When we’re finished making these additions, we’ll have to restart all of the nodes and the cluster.  That means we’ll have to shut down all of the nodes first, before we start them again, so that there’s a new cluster.

We'll neeed to export the data from the master using a utility like ``mysqldump`` with the ``--flush-logs`` and ``--master-data`` options.  We'll also need to create a user account on the master that has the IP address of the slave |---| with the ``REPLICATION SLAVE`` privilege.

.. code-block:: text

   GRANT REPLICATION SLAVE ON *.*
   TO 'replicator'@'172.31.31.75'
   IDENTIFIED BY 'Rover123!';

Now we can configure the slave.

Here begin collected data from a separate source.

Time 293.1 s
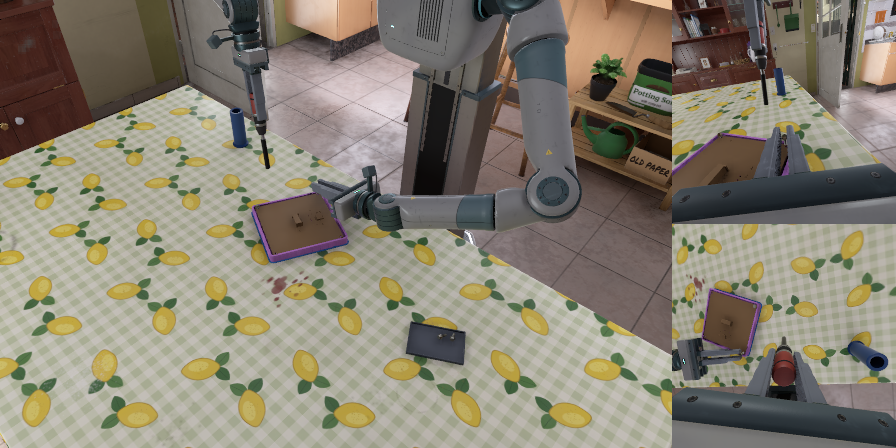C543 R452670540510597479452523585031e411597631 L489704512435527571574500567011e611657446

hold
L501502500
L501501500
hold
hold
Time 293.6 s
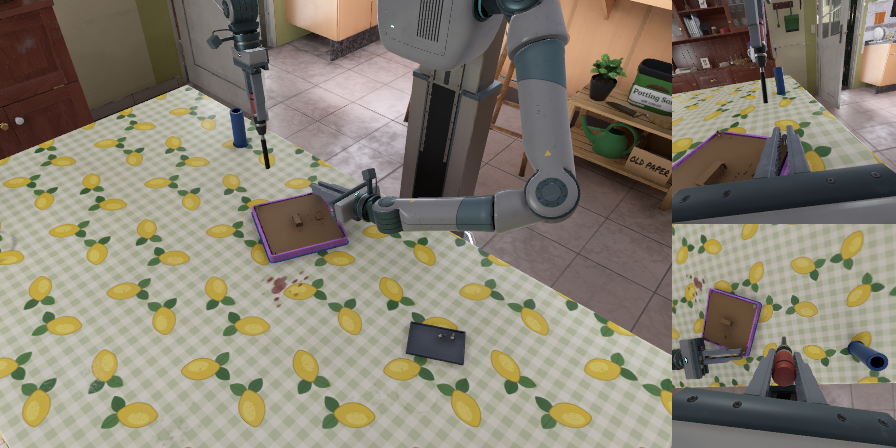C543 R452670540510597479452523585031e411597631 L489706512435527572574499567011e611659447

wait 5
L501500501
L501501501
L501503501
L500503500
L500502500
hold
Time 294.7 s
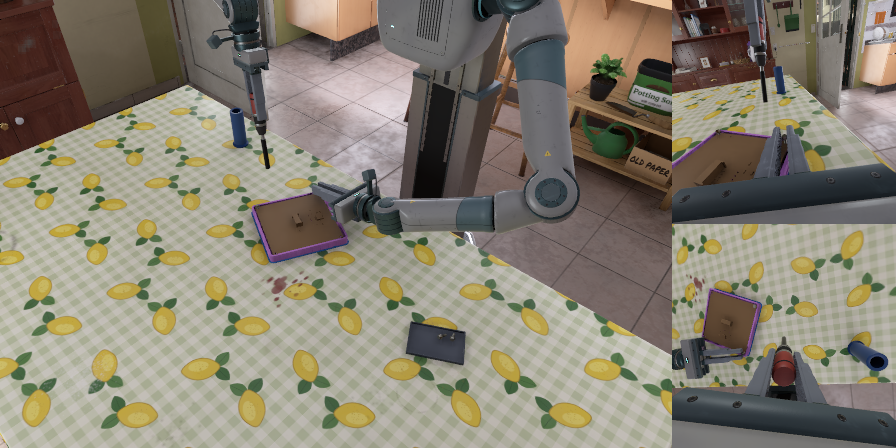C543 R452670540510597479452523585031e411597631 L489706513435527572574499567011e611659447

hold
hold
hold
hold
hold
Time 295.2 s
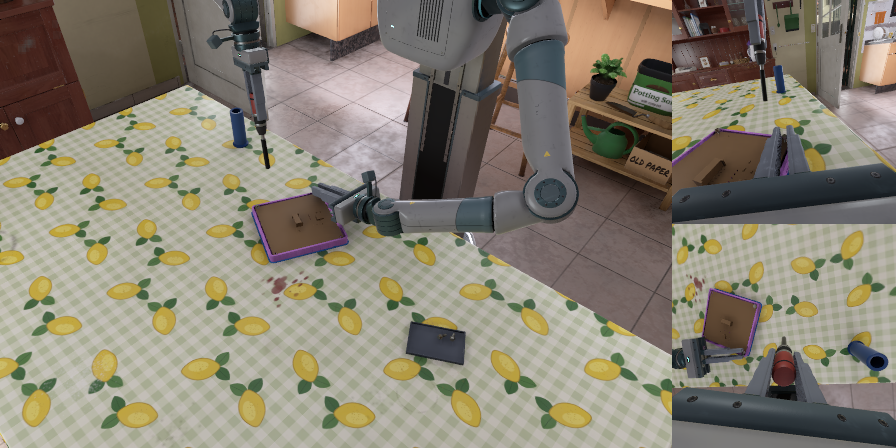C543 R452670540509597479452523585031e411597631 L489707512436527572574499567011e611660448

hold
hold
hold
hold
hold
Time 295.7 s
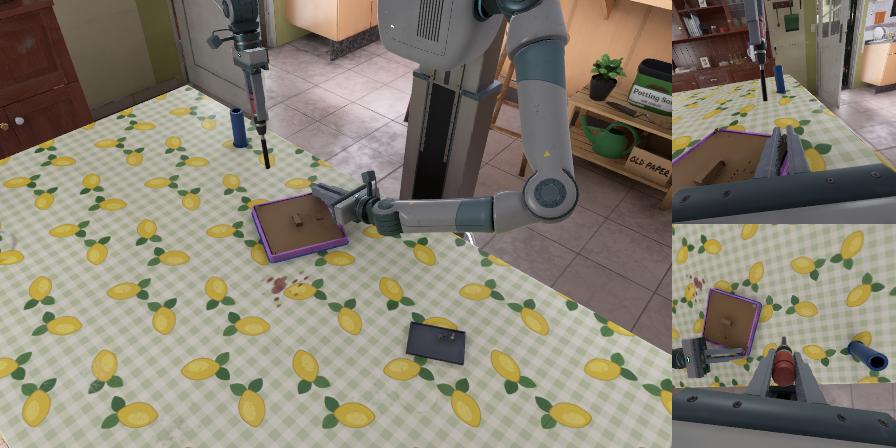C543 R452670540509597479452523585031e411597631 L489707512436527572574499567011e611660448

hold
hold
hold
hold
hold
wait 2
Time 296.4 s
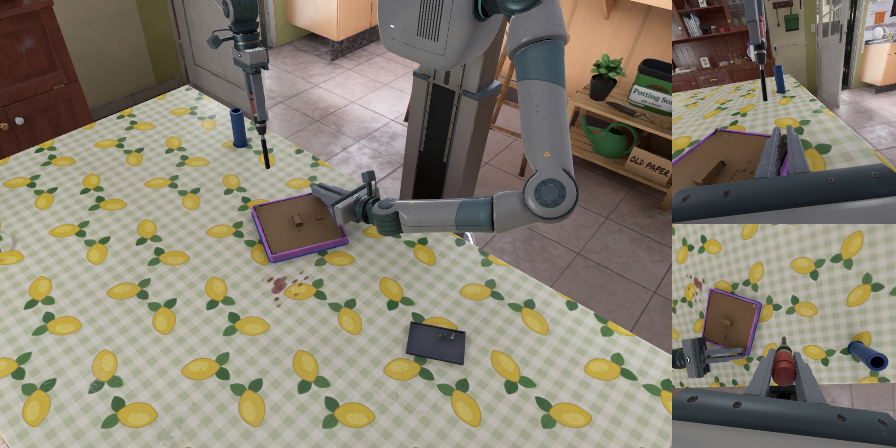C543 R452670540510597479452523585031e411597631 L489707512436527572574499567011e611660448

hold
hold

Again, the slave is not a node in the Galera cluster.  It’s an extra server that will be replicating the transactions of one of the Galera nodes.


.. rst-class:: sub-heading
.. rubric:: Galera Slave Configuration & Preparation

To attach a server to a Galera node, so that it may act as a slave, we'll need to add a few lines to its configuration file.  Actually, we only need ``server-id`` and ``log-bin``.  You can see them below.  The rest are somewhat optional; They're for choosing the name and path of logs and other files.

.. code-block:: text

   [mysqld]
   ...
   server-id = 02

   log-bin = /var/log/mysql/slave-bin
   log-bin-index = /var/log/mysql/slave-bin.index
   binlog_format = MIXED

   relay-log-index = /var/lib/mysql/slave-relay-bin.index
   relay-log = /var/lib/mysql/slave-relay-bin

   read-only = 1
   innodb-read-only = 1

The only other parameter worth mentioning is the ``read-only`` option to make sure no one will edit the data.

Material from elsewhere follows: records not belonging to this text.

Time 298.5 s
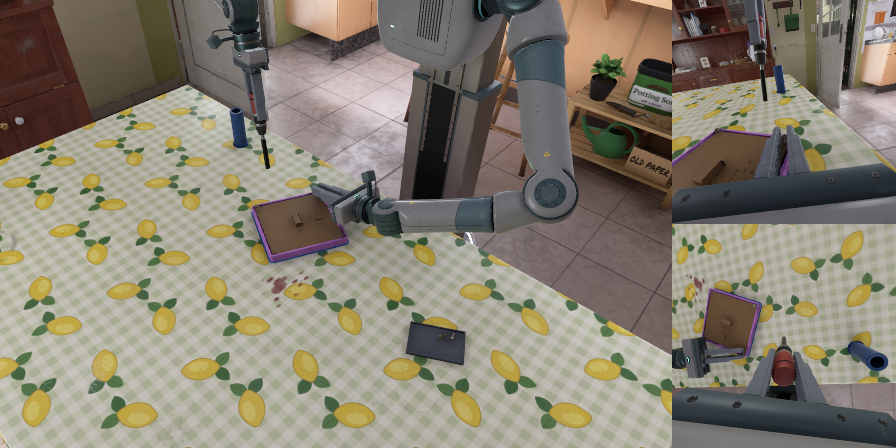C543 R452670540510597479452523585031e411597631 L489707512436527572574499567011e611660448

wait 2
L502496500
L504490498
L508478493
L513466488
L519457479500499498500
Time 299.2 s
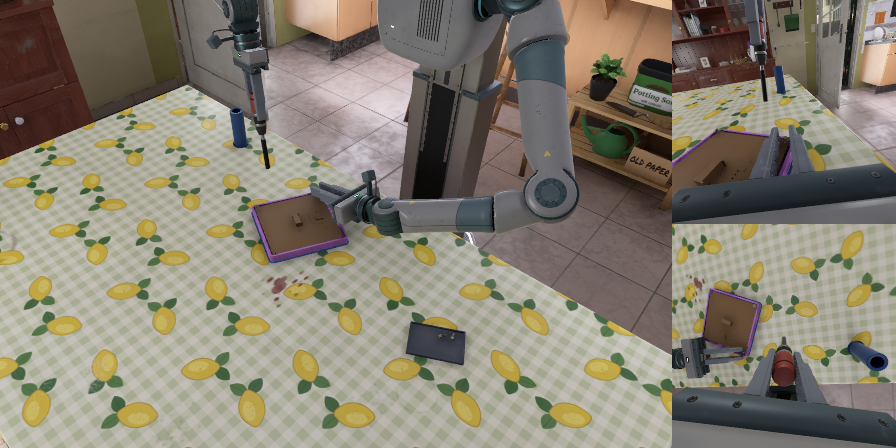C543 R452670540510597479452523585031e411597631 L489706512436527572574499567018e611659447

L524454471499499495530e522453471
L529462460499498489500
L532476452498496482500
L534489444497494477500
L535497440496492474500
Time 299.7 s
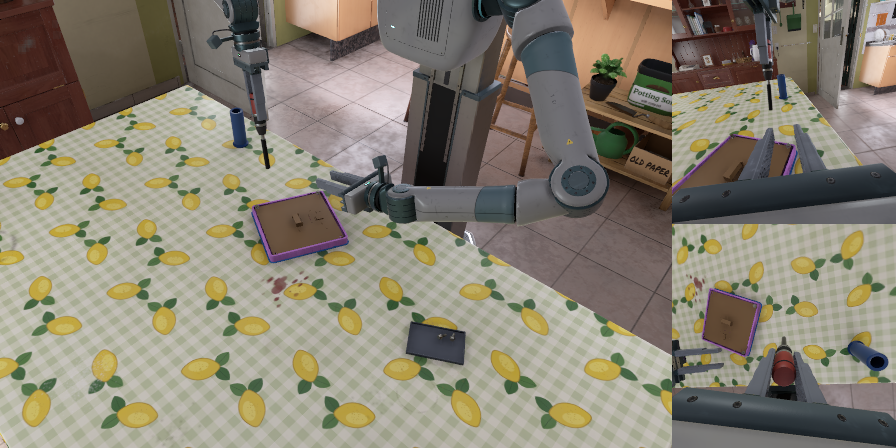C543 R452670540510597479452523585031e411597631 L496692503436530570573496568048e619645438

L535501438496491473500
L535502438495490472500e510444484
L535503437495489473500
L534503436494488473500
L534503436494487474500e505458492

Once we've configured the slave, we'll need to restart it.  Then we have to load the data back-up dump file we made on the master, using the ``mysql`` client. And we'll have to execute the CHANGE MASTER statement on the slave to tell it who is the master:

.. code-block:: mysql

   CHANGE MASTER TO
   MASTER_HOST='172.31.31.202',
   MASTER_PORT=3306,
   MASTER_USER='replicator',
   MASTER_PASSWORD='Rover123!';

Once all of this is done, we’ll be ready to start replication and using the slave as a back-up source.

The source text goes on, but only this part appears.